I don’t know how Wanderwelle’s
Lost in a Sea of Trees ends or begins – only how it is in spots, in some indeterminable places; like waking up from a dream, although to put it more aptly, it's like waking up
in the dream. Your eyelids begin to blink open to the sound of a trickling stream flowing nearby, as you lift your head up from the cool, mossy ground and the disorientation begins to fade. Looking up, adjusting your eyes to glimmers of bright moonlight, brilliant beams funneled through a web of small cracks in the autumnal canopy hanging above. A thin layer of mist wraps around your ankles and the damp forest floor pads the soles of your feet as you begin making your way; an uncanny comfort begins to seep into a wandering mind as timid steps ease into a rhythmic cadence, slowly, intentionally, like a blind soldier marching without rhyme or reason or thought, only because it is what he knows.

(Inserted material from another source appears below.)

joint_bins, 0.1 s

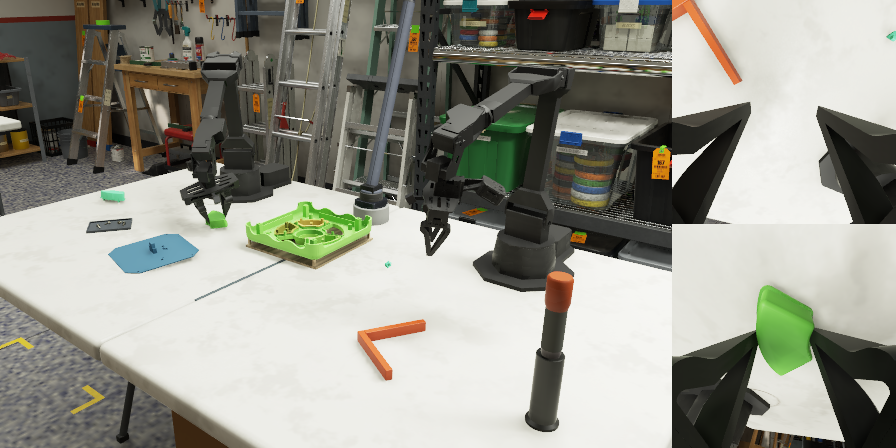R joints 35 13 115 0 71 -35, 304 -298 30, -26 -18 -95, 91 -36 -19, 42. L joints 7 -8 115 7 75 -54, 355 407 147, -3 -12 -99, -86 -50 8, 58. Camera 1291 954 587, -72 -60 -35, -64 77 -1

There is some hypnotic pulse, a muted resonance sourced from another place which directs you, unwittingly, through endless rows of interspersed trees and over their vast network of exposed roots. At some point, after an uncertain amount of time has passed and an unknowable distance has been crossed, you notice the enclosing trees have changed almost imperceptibly – or perhaps it is simply your perception itself that has changed. What seemed so regal and towering, and which were coated almost entirely with such thick, vibrant layers of moss, have been at once stripped of any prowess or color they previously held. A new collective, thinned wisps of their former selves, replace them; columns of lifeless bark rooted throughout the surrounding area, held upright only by some unseen presence.
The wind would begin to change its tune too, its stillness becoming one of uncertainty rather than tranquility, only occasionally kicking up to whisper faint echoes and leave the mind with dark, indelible thoughts. This uncertainty is central to everything, it seems. The squish of repeated steps would switch to the dry crunch of twigs underfoot, the pulse which welcomed and guided you further along would become unnerving, and the moonlight filtering through the treeline would gradually shift in intensity and hue, digging under your skin as it makes contact and bringing the cold of night in with it. Despite this, all these things, unfolding slowly and intermittently, back and forth, and with no explanation or logic, continue without raising any question or concern, and are instead met with vacuous acceptance. Left, right, left, right…
Lost in a Sea of Trees is, well, just that – it’s lost in the densely padded beats which power its mysterious pulse, in its natural soundscapes of gusting winds and twinkling stars, in its peculiar morphing of tone, from mystifying to menacing to mystifying again, each time wiping the slate cleaner than before. Yet for all its confused, meandering tendencies, its lush aesthetic is so immersive, so convincing, that its call to the dream is never interrupted, constant in its calming mesmerism until its sound eventually becomes a distant footnote, unannounced and unnoticed.